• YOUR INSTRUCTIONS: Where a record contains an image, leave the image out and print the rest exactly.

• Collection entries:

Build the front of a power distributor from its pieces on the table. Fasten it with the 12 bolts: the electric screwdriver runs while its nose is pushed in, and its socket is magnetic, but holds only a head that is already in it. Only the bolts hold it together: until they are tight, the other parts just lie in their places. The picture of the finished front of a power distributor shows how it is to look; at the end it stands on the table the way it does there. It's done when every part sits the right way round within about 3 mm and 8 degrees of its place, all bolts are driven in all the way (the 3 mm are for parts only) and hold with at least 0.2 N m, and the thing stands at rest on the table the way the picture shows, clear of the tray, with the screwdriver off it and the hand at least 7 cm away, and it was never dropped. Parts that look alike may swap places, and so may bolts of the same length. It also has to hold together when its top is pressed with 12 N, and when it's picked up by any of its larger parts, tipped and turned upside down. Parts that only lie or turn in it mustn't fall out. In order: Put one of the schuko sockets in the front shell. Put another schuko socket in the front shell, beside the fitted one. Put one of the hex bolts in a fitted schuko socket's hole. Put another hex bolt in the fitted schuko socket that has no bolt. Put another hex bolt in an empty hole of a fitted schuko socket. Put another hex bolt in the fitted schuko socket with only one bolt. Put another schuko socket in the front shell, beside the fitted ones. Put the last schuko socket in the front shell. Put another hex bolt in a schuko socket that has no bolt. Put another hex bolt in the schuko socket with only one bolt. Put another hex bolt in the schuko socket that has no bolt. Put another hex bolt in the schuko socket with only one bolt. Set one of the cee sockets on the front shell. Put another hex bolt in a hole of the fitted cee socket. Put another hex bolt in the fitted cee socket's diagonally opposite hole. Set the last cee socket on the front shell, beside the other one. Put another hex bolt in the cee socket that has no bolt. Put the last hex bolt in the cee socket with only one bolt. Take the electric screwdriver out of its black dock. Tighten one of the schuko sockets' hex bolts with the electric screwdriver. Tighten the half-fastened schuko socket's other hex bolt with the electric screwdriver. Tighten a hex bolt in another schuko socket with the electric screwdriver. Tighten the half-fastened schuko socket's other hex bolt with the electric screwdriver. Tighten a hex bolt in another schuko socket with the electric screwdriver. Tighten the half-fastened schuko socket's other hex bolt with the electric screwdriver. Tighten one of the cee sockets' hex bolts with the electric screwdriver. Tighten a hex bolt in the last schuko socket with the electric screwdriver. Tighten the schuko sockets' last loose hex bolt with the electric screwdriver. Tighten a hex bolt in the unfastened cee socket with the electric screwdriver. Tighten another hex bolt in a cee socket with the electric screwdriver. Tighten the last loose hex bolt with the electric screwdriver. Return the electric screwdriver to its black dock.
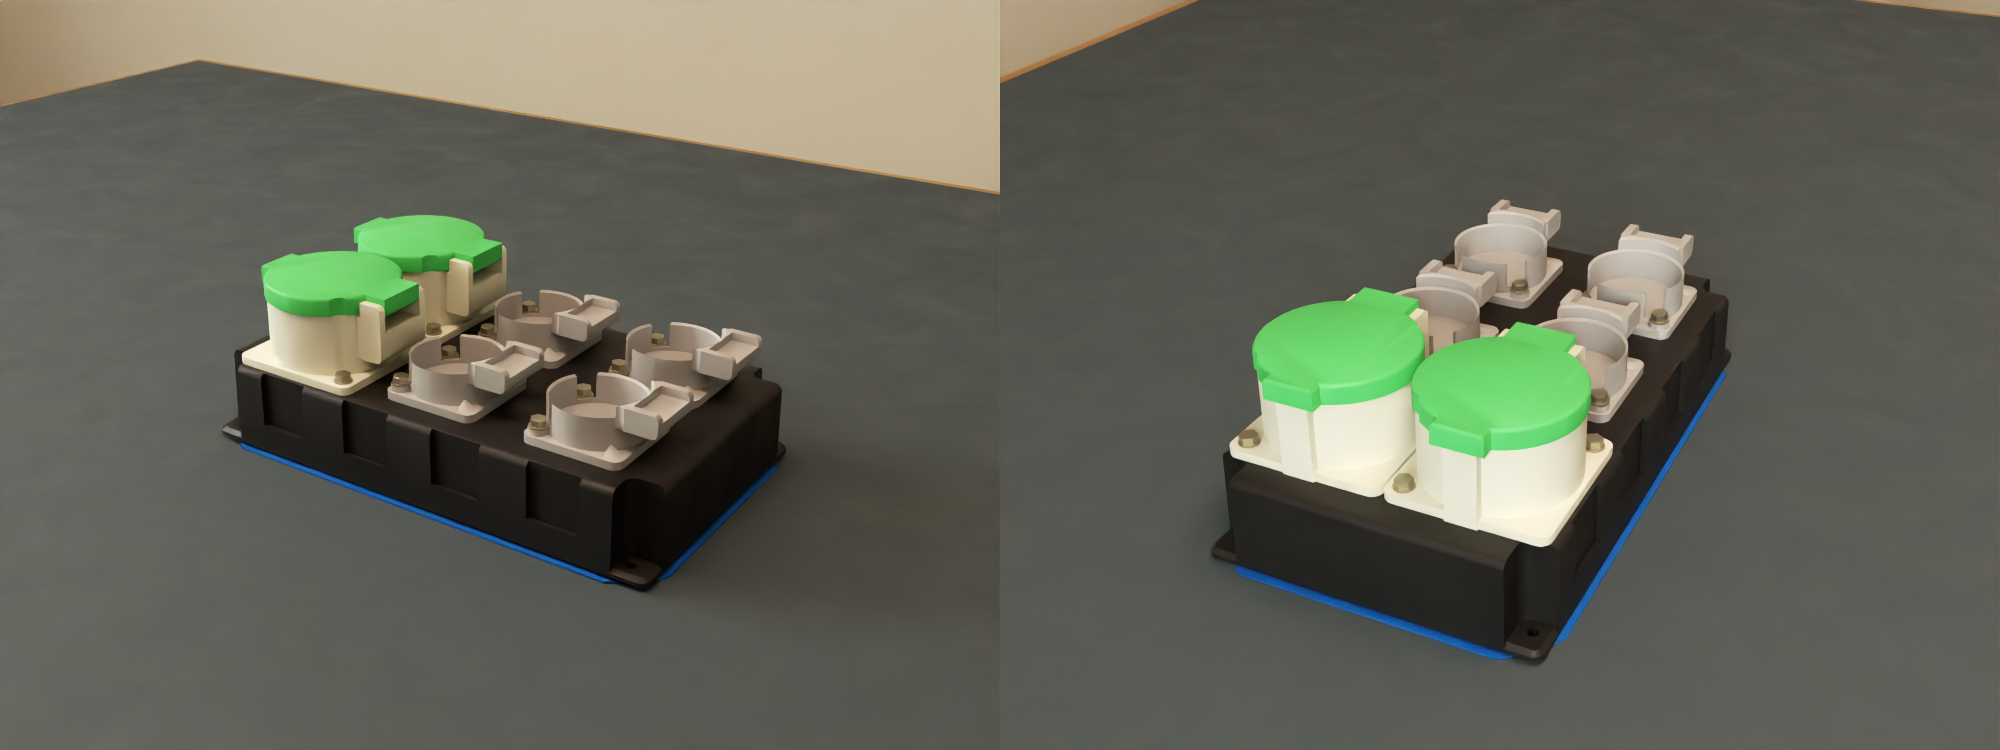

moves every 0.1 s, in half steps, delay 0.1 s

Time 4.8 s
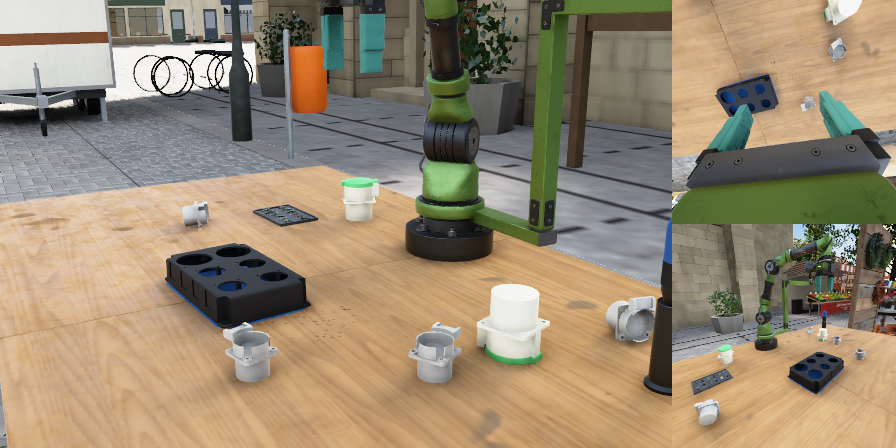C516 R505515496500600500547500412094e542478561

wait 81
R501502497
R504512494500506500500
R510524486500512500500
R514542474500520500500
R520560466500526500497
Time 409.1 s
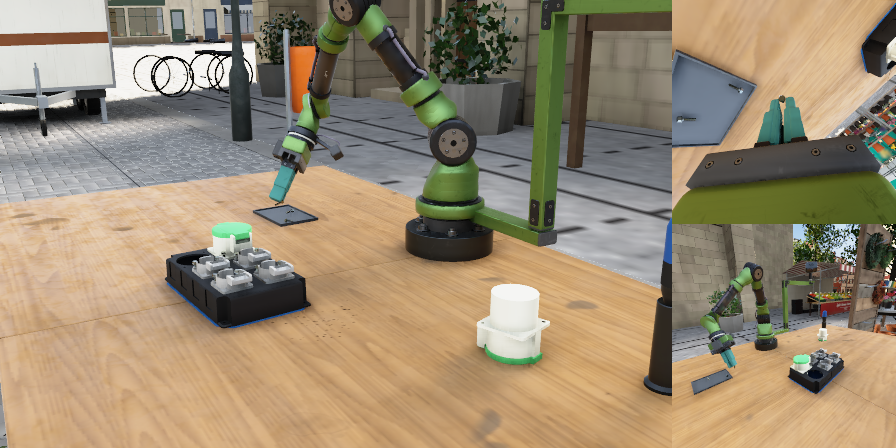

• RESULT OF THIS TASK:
Build the front of a power distributor from its pieces on the table. Fasten it with the 12 bolts: the electric screwdriver runs while its nose is pushed in, and its socket is magnetic, but holds only a head that is already in it. Only the bolts hold it together: until they are tight, the other parts just lie in their places. The picture of the finished front of a power distributor shows how it is to look; at the end it stands on the table the way it does there. It's done when every part sits the right way round within about 3 mm and 8 degrees of its place, all bolts are driven in all the way (the 3 mm are for parts only) and hold with at least 0.2 N m, and the thing stands at rest on the table the way the picture shows, clear of the tray, with the screwdriver off it and the hand at least 7 cm away, and it was never dropped. Parts that look alike may swap places, and so may bolts of the same length. It also has to hold together when its top is pressed with 12 N, and when it's picked up by any of its larger parts, tipped and turned upside down. Parts that only lie or turn in it mustn't fall out. In order: Put one of the schuko sockets in the front shell. Put another schuko socket in the front shell, beside the fitted one. Put one of the hex bolts in a fitted schuko socket's hole. Put another hex bolt in the fitted schuko socket that has no bolt. Put another hex bolt in an empty hole of a fitted schuko socket. Put another hex bolt in the fitted schuko socket with only one bolt. Put another schuko socket in the front shell, beside the fitted ones. Put the last schuko socket in the front shell. Put another hex bolt in a schuko socket that has no bolt. Put another hex bolt in the schuko socket with only one bolt. Put another hex bolt in the schuko socket that has no bolt. Put another hex bolt in the schuko socket with only one bolt. Set one of the cee sockets on the front shell. Put another hex bolt in a hole of the fitted cee socket. Put another hex bolt in the fitted cee socket's diagonally opposite hole. Set the last cee socket on the front shell, beside the other one. Put another hex bolt in the cee socket that has no bolt. Put the last hex bolt in the cee socket with only one bolt. Take the electric screwdriver out of its black dock. Tighten one of the schuko sockets' hex bolts with the electric screwdriver. Tighten the half-fastened schuko socket's other hex bolt with the electric screwdriver. Tighten a hex bolt in another schuko socket with the electric screwdriver. Tighten the half-fastened schuko socket's other hex bolt with the electric screwdriver. Tighten a hex bolt in another schuko socket with the electric screwdriver. Tighten the half-fastened schuko socket's other hex bolt with the electric screwdriver. Tighten one of the cee sockets' hex bolts with the electric screwdriver. Tighten a hex bolt in the last schuko socket with the electric screwdriver. Tighten the schuko sockets' last loose hex bolt with the electric screwdriver. Tighten a hex bolt in the unfastened cee socket with the electric screwdriver. Tighten another hex bolt in a cee socket with the electric screwdriver. Tighten the last loose hex bolt with the electric screwdriver. Return the electric screwdriver to its black dock.

moves every 0.1 s, in half steps, delay 0.1 s

Time 4.8 s
C516 R505515496500600500547500412094e542478561

wait 81
R501502497
R504512494500506500500
R510524486500512500500
R514542474500520500500
R520560466500526500497
Time 409.1 s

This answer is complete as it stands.